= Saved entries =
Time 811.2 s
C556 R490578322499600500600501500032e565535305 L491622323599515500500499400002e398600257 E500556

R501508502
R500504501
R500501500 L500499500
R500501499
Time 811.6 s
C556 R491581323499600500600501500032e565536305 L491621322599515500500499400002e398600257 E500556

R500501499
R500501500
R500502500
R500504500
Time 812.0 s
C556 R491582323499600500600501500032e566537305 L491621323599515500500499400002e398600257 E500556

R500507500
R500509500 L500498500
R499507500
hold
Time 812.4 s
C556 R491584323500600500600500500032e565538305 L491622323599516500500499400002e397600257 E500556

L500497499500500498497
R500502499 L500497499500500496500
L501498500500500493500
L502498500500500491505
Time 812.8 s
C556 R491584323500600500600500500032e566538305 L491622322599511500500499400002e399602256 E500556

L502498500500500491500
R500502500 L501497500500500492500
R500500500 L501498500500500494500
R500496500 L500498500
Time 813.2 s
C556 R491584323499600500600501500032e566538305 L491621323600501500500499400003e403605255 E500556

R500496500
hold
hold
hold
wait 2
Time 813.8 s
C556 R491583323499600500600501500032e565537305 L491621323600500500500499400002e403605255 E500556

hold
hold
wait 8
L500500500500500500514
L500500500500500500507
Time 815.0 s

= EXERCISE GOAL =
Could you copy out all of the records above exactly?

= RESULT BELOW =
Time 811.2 s
C556 R490578322499600500600501500032e565535305 L491622323599515500500499400002e398600257 E500556

R501508502
R500504501
R500501500 L500499500
R500501499
Time 811.6 s
C556 R491581323499600500600501500032e565536305 L491621322599515500500499400002e398600257 E500556

R500501499
R500501500
R500502500
R500504500
Time 812.0 s
C556 R491582323499600500600501500032e566537305 L491621323599515500500499400002e398600257 E500556

R500507500
R500509500 L500498500
R499507500
hold
Time 812.4 s
C556 R491584323500600500600500500032e565538305 L491622323599516500500499400002e397600257 E500556

L500497499500500498497
R500502499 L500497499500500496500
L501498500500500493500
L502498500500500491505
Time 812.8 s
C556 R491584323500600500600500500032e566538305 L491622322599511500500499400002e399602256 E500556

L502498500500500491500
R500502500 L501497500500500492500
R500500500 L501498500500500494500
R500496500 L500498500
Time 813.2 s
C556 R491584323499600500600501500032e566538305 L491621323600501500500499400003e403605255 E500556

R500496500
hold
hold
hold
wait 2
Time 813.8 s
C556 R491583323499600500600501500032e565537305 L491621323600500500500499400002e403605255 E500556

hold
hold
wait 8
L500500500500500500514
L500500500500500500507
Time 815.0 s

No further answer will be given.